The identification of predictive biomarkers is crucial for optimizing targeted therapy in hematologic malignancies (HMs). This study demonstrates that downregulation of c-Myc expression serves as a robust and reliable indicator of sensitivity to checkpoint kinase 1 inhibitors (CHK1i), particularly in the context of the novel compound PY34. Through comprehensive analysis of both public databases and primary patient samples, a consistent and significant correlation was established between c-Myc suppression and enhanced anti-tumor response.
Initial screening using the GDSC and DepMap datasets revealed that HMs exhibit greater dependency on CHK1 compared to solid tumors, suggesting intrinsic vulnerability to CHK1 inhibition. Subsequent validation with PY34 confirmed potent single-agent activity in multiple HM cell lines, including those derived from acute myeloid leukemia (AML), acute lymphoblastic leukemia (ALL), and multiple myeloma. Notably, this efficacy was not observed in non-responsive solid tumor lines, reinforcing the selective nature of the response in blood cancers.

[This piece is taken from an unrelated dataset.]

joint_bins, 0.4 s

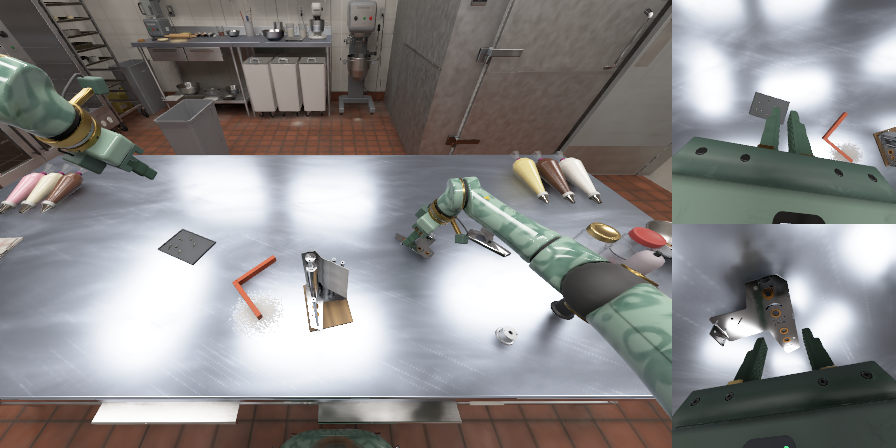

Transcriptomic profiling of sensitive HM cells treated with PY34 uncovered a shared molecular signature: widespread downregulation of genes regulated by the oncogenic transcription factor c-Myc. This effect was confirmed at both mRNA and protein levels through qPCR and Western blot analyses.KAP1 Antibody In Vivo The reduction in c-Myc was independent of protein degradation, as evidenced by unchanged half-life under cycloheximide treatment and lack of rescue upon proteasome inhibition.LC3B Antibody Autophagy Instead, the data support transcriptional repression as the dominant mechanism driving c-Myc decline.PMID:34847748
Functional experiments further validated the causal role of c-Myc in drug response. Overexpression of c-Myc in MV411 cells significantly attenuated PY34-induced growth arrest and G1 phase blockage. Similarly, in FLT3-ITD and FLT3-D835V mutant models, exogenous cytokines such as IL-3 or GM-CSF restored c-Myc levels and conferred resistance to PY34, directly linking c-Myc restoration to therapeutic escape.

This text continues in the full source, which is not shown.